¿Quién es Bob Pop y por qué quiere ser alcalde de Barcelona? La candidatura que agita a los Comuns
Barcelona En Comú se prepara para un escenario que no había vivido desde su fundación: unas primarias reales con dos aspirantes.
El escritor y comunicador Enrique Martínez, conocido como Bob Pop, presentará este sábado su candidatura para encabezar la lista del espacio de Ada Colau en las próximas municipales, un movimiento que convierte en disputa abierta lo que hasta ahora parecía un camino más ordenado hacia un único nombre.
La cita será en el Centro Cívico Barceloneta, donde Bob Pop quiere dar forma pública a su paso adelante con un acto que él mismo define como “abierto” y “divertido”. El lema elegido, directo al clic y a la conversación política: “Bob Pop, alcalde de Barcelona. ¿Por qué no?”.
Por qué este anuncio cambia el guion del partido
Hasta ahora, Barcelona En Comú había tenido una constante: Ada Colau encabezó las listas en 2015, 2019 y 2023. Esta vez, la sucesión se decide con competencia interna. Y llega después de que Gerardo Pisarello —actual secretario primero de la Mesa del Congreso y figura clave del espacio— oficializara el pasado 20 de diciembre su intención de ser alcaldable en un acto arropado por Colau y el ministro de Cultura, Ernest Urtasun.
En la práctica, el movimiento de Bob Pop obliga a la organización a elegir y a ordenar un debate de fondo: qué perfil necesita el partido para 2027, cómo se reconstruye el “espíritu 2015” y qué papel deben jugar las caras más conocidas frente a los cuadros orgánicos.
Pisarello, el favorito de la dirección… y el candidato con trayectoria de gobierno
Dentro del partido, la mayoría de la dirección ha mostrado preferencia por Pisarello, que formó parte del gobierno municipal en la primera etapa de Colau y ha mantenido protagonismo institucional desde el Congreso.
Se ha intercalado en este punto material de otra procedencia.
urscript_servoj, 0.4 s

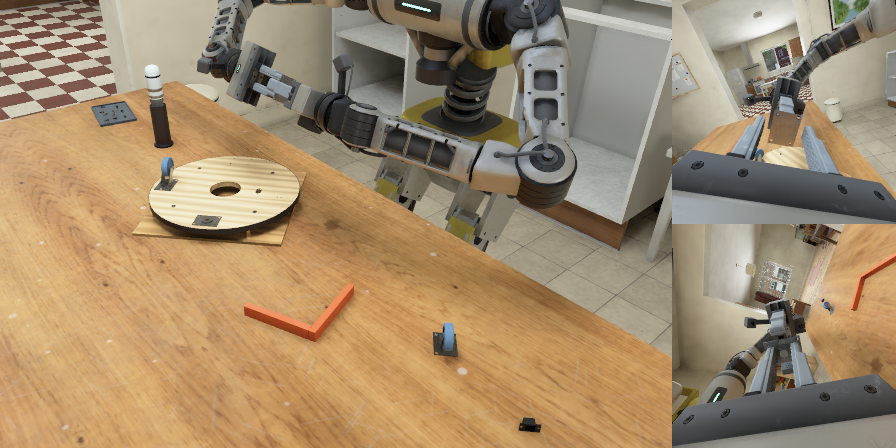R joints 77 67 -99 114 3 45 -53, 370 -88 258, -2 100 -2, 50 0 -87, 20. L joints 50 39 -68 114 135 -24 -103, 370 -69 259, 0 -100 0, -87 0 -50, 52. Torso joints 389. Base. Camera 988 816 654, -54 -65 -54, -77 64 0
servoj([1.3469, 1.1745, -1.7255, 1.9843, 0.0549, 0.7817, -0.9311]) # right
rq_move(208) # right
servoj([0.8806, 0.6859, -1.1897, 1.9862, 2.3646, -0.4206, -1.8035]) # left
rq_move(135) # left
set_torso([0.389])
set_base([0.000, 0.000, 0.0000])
Su anuncio del 20-D fue leído como una candidatura “de continuidad” y con estructura detrás.
Bob Pop, la candidatura inesperada que apela a “atreverse”
Frente a ese perfil, Bob Pop introduce un elemento distinto: visibilidad mediática, activismo LGTBI y una narrativa personal que él mismo ha vinculado a la idea de “salir del armario”, no solo en lo íntimo, sino en lo político. En un mensaje reciente, escribió que no siempre es fácil decir “yo estoy” cuando “la oficialidad presiona” y parece que “ya hay un plan hecho sin ti”, añadiendo que no le da miedo porque está acostumbrado a que “no nos lo pongan fácil”.
Su candidatura, más allá del nombre, apunta a un concepto: disputar el liderazgo desde fuera del carril marcado, y hacerlo con un estilo que busca movilizar bases y simpatizantes.
Lo que está en juego
Estas primarias no son solo una votación interna. Son una señal hacia fuera: qué Barcelona quieren representar los Comuns y con qué rostro pretenden competir en un tablero municipal cada vez más fragmentado. También es un test para medir si el partido prefiere experiencia institucional (Pisarello) o un perfil disruptivo y comunicativo (Bob Pop) para rearmar el proyecto.
El sábado, en la Barceloneta, empezará la parte más importante: la que no se juega en titulares, sino en militancia, apoyos y capacidad de ilusionar. Porque en Barcelona En Comú, por primera vez en una década, la candidatura ya no viene dada: se va a ganar.